El hockey cuenta además con una larga e historiada tradición en la política exterior del país. En los años de la Guerra Fría, los enfrentamientos de Canadá y Estados Unidos con la Unión Soviética eran también una pugna sobre hielo entre el capitalismo y el comunismo, en la que a menudo vencía el enemigo: la “armada roja” ganó cuatro oros olímpicos consecutivos, hasta que los estadounidenses rompieron la racha en 1980 con una gesta bautizada como el “milagro en el hielo”.

El aire de Guerra Fría volvió a soplar el pasado 20 de febrero con el triunfo en la prórroga (3-2) del combinado de jugadores canadienses de los equipos de la NHL frente al de los representantes estadounidenses. Fue en la final del torneo amistoso de nuevo cuño Cuatro Naciones, celebrada en Boston. Tal vez nada ilustre mejor la tensión que rodeó el acontecimiento que el dato de que se registraron tres peleas entre jugadores en los nueve segundos iniciales en el primer choque entre ambos equipos en Montreal.

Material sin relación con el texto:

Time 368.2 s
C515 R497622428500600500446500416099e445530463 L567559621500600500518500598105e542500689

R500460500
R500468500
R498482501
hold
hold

La caída en desgracia de un mito
Trudeau, que aún era primer ministro, celebró la victoria con un mensaje en X: “No podéis haceros con nuestro país, y tampoco con nuestro deporte”. Antes del partido, Trump había escrito en su red social, Truth, para “motivar” a los suyos “hacia la victoria contra Canadá”. “Algún día, quizás pronto”, continuaba el mensaje, “[el país] se convertirá en nuestro querido y muy importante 51º Estado”.
Resulta que Trump es aficionado al hockey. No solo: a finales de los noventa, estudió la compra de la franquicia de los Panthers de Miami, equipo que ganó la Stanley Cup el año pasado en otra prueba de lo mucho que han cambiado las cosas desde los tiempos dorados (helados) del dominio canadiense: los últimos 30 títulos los han ganado equipos estadounidenses, que son los que más dinero manejan (para, entre otras cosas, poblar sus plantillas de jugadores canadienses). Los dos últimos han ido a ciudades (Las Vegas y Miami) que prácticamente no conocen la nieve.

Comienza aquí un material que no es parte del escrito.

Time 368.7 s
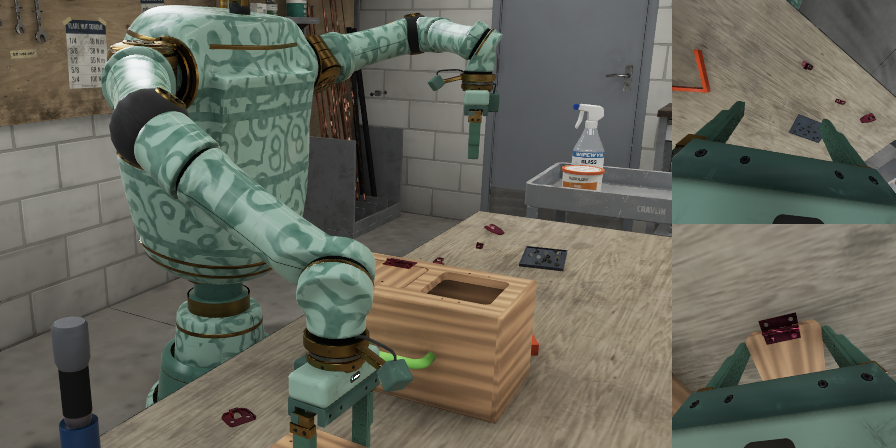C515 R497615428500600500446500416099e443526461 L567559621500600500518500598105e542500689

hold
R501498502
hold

Trump también es amigo de la leyenda canadiense Wayne Gretzky, ahora blanco de la ira de sus compatriotas. Gretzky, que lleva décadas viviendo en California, acudió a la toma de posesión del nuevo presidente en Washington y aquel fin de semana se lo pudo ver con una gorra de Make America Great Again, gestos que han desencadenado una recogida de firmas (casi 14.000) para cambiar el nombre de una autopista en Edmonton, ciudad a la que el central hizo ganar cuatro torneos consecutivos en los ochenta. Una estatua de bronce del jugador en el estadio de los Oilers amaneció hace un par de semanas embadurnada de excrementos.

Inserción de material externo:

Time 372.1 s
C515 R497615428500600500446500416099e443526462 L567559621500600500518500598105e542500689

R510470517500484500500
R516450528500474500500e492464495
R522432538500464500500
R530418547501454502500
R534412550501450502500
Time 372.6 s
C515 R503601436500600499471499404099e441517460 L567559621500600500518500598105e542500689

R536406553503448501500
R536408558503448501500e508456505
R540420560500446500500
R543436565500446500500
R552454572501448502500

Sus lazos con Trump no son el único motivo por el que Gretzky está en las noticias a su pesar. El ruso Alexander Ovechkin, extremo izquierdo de los Washington Capitals, igualó este viernes el récord de Gretzky de goles marcados en la NHL, 894. “¿Les importará a los aficionados de Washington su apoyo abierto a [el presidente ruso Vladímir] Putin cuando Ovechkin pulverice el récord?”, se pregunta Horgan, el tipo que escribía los discursos de Trudeau.
Putin, jugador amateur y aficionado al hockey sobre política, coló el deporte en la llamada que mantuvo con Trump recientemente. Según el Kremlin, el presidente estadounidense se mostró favorable a la idea de reanudar los partidos entre equipos de la NHL y la liga rusa, interrumpidos tras la invasión de Ucrania en 2022. De lograrlo, Moscú no solo se apuntaría un tanto en el terreno del poder blando; el gesto también valdría, por la vía de la geoestrategia del deporte, como otra prueba de la determinación de Trump de alejarse de los viejos aliados, como Canadá, y arrimarse al eterno rival para pulverizar el orden mundial surgido después de 1945.